Ravaillac a passé six semaines couché sur cette table, les pieds et les mains liés, bouclé à la ceinture par une courroie à laquelle se rattachait une longue chaîne qui pendait de la voûte. Le dernier anneau de cette chaîne était passé dans le crochet que je voyais encore fixé au-dessus de ma tête. Six gardes gentilshommes et six gardes de la prévôté le veillaient nuit et jour.

Damiens a été gardé, comme Ravaillac, dans cette chambre, et garrotté sur ce lit pendant tout le temps que dura l’instruction et le jugement de son procès.

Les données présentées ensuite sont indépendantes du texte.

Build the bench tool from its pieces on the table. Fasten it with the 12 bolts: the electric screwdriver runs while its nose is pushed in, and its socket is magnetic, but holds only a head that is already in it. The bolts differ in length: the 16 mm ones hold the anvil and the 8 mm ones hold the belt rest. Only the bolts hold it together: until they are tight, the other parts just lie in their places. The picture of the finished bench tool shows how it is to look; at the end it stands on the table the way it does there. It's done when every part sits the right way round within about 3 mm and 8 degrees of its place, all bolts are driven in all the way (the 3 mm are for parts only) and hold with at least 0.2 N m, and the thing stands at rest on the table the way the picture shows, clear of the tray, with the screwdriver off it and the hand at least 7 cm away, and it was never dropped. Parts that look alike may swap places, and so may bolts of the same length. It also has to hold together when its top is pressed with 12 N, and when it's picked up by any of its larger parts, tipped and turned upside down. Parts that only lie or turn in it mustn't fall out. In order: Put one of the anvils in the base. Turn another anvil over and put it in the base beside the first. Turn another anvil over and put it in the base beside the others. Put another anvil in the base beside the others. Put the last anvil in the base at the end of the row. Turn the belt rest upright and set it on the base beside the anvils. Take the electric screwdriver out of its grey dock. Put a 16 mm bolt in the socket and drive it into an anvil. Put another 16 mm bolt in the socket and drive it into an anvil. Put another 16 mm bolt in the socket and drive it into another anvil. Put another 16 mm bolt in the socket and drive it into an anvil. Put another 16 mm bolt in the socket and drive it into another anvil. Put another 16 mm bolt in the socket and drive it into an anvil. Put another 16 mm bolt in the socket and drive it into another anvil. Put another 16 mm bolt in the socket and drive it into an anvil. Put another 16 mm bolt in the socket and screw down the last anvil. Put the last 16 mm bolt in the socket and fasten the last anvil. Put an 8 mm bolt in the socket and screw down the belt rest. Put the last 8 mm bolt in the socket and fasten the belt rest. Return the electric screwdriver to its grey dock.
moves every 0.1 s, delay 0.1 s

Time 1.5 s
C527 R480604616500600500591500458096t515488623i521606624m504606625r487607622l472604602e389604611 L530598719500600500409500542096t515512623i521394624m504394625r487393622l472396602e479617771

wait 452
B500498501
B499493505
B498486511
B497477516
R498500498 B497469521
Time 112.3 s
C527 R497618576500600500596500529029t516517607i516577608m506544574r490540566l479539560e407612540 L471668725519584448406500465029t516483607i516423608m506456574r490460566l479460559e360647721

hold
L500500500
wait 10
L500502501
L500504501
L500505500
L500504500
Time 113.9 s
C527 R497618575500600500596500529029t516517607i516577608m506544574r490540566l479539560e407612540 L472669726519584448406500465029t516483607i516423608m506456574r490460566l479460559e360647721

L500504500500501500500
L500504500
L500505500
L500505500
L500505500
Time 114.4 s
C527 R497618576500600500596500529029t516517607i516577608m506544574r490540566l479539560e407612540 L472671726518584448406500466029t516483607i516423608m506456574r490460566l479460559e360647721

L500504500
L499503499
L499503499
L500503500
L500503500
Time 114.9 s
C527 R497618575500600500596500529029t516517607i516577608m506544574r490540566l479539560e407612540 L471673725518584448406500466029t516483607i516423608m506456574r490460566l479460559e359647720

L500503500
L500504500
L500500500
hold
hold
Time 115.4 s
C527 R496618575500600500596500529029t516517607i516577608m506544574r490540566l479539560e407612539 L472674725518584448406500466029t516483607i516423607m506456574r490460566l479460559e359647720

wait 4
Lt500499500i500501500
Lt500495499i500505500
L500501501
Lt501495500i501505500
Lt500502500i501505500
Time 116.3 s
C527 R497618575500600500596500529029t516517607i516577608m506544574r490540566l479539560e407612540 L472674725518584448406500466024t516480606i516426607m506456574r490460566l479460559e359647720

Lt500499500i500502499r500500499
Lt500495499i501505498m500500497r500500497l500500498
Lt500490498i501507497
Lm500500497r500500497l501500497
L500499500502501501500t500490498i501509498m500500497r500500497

Desrues, Cartouche, la Voisin ont été questionnés sur cette table.

La marquise de Brinvilliers y fut étendue toute nue, attachée et, pour ainsi dire, écartelée par quatre chaînes aux quatre membres, et subit là cette affreuse question extraordinaire par l’eau qui lui fit dire :

— Comment allez-vous faire pour mettre ce gros tonneau d’eau dans ce petit corps ?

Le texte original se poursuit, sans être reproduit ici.